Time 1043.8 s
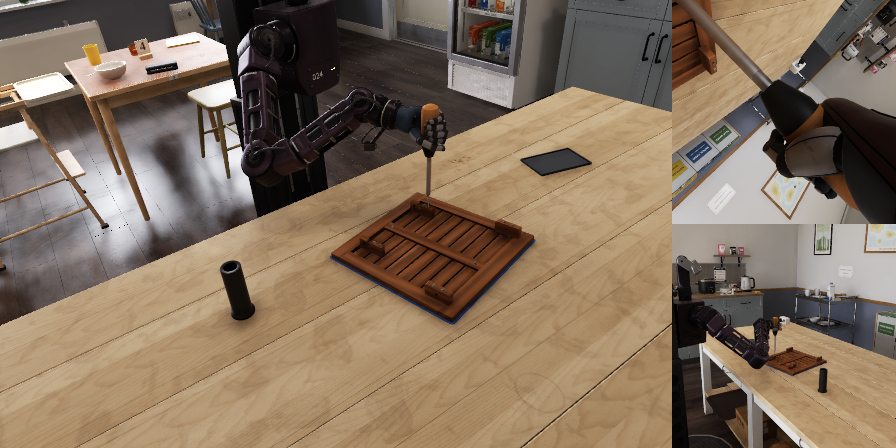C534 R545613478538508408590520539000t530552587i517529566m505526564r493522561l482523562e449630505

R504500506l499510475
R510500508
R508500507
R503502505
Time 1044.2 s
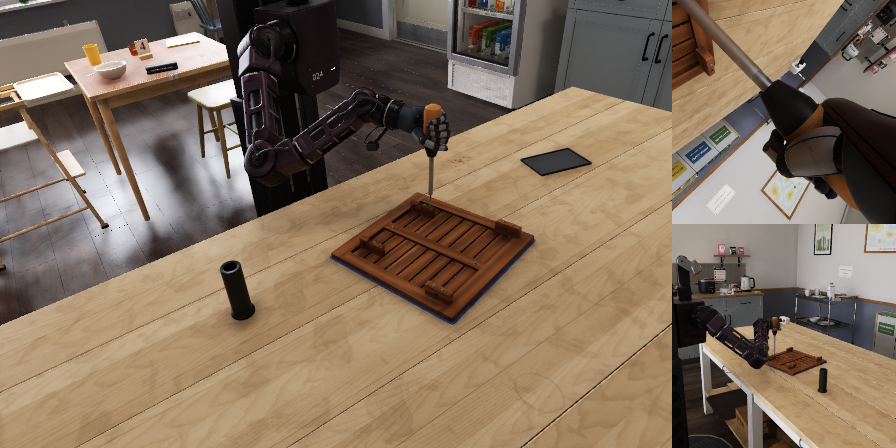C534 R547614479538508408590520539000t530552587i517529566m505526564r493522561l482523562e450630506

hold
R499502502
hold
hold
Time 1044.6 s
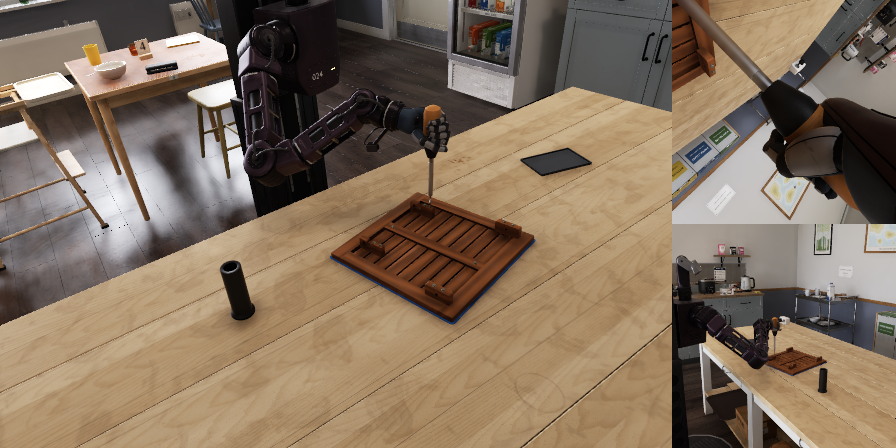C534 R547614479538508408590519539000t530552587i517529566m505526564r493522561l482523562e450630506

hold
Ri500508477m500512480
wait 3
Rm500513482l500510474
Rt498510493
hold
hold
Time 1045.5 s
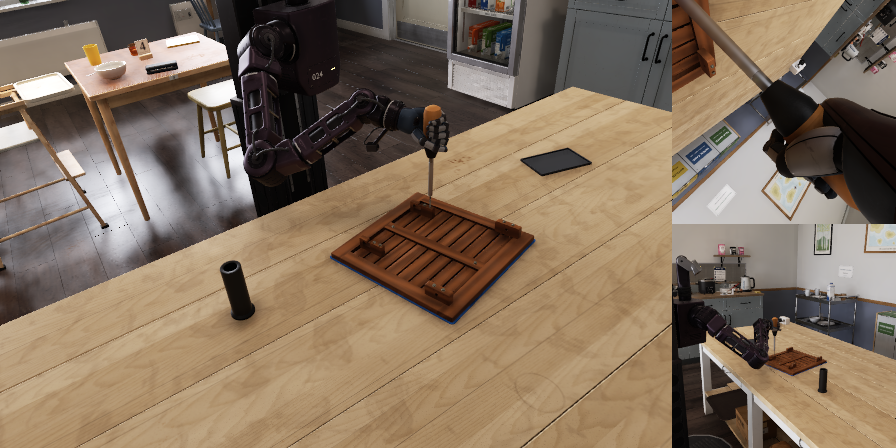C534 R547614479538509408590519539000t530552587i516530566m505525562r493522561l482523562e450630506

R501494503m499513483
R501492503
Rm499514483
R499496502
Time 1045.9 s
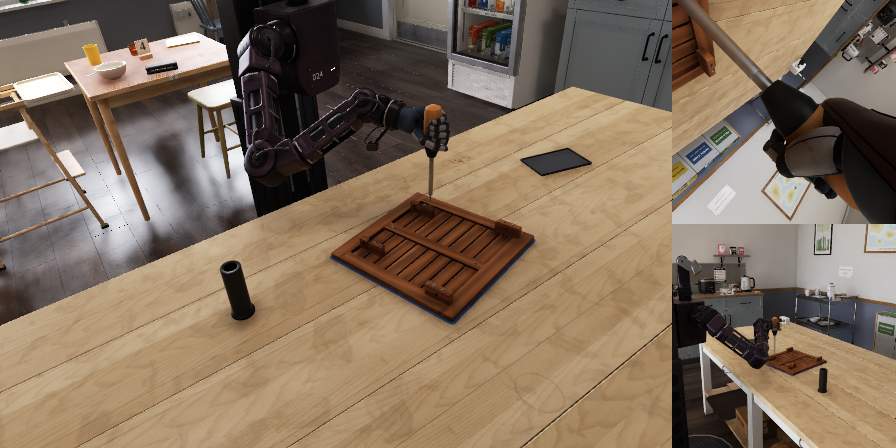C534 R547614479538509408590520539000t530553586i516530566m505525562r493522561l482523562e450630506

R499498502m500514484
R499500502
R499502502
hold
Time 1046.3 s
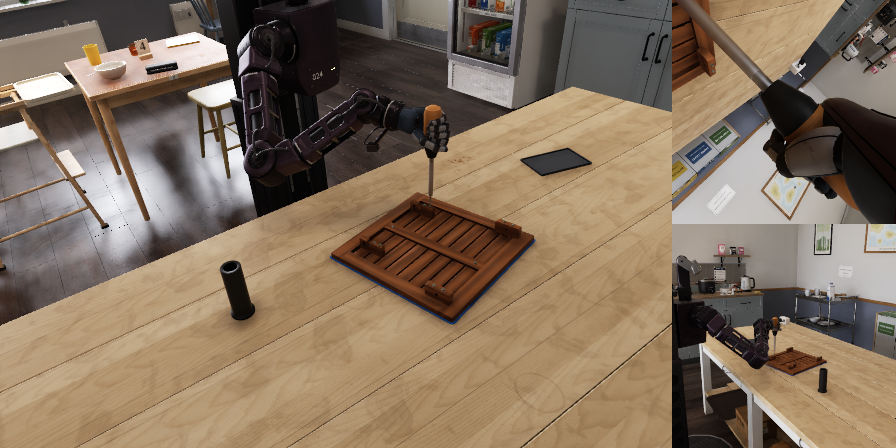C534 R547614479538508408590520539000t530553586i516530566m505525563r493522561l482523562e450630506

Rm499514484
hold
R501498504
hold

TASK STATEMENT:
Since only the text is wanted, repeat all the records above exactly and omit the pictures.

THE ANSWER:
Time 1043.8 s
C534 R545613478538508408590520539000t530552587i517529566m505526564r493522561l482523562e449630505

R504500506l499510475
R510500508
R508500507
R503502505
Time 1044.2 s
C534 R547614479538508408590520539000t530552587i517529566m505526564r493522561l482523562e450630506

hold
R499502502
hold
hold
Time 1044.6 s
C534 R547614479538508408590519539000t530552587i517529566m505526564r493522561l482523562e450630506

hold
Ri500508477m500512480
wait 3
Rm500513482l500510474
Rt498510493
hold
hold
Time 1045.5 s
C534 R547614479538509408590519539000t530552587i516530566m505525562r493522561l482523562e450630506

R501494503m499513483
R501492503
Rm499514483
R499496502
Time 1045.9 s
C534 R547614479538509408590520539000t530553586i516530566m505525562r493522561l482523562e450630506

R499498502m500514484
R499500502
R499502502
hold
Time 1046.3 s
C534 R547614479538508408590520539000t530553586i516530566m505525563r493522561l482523562e450630506

Rm499514484
hold
R501498504
hold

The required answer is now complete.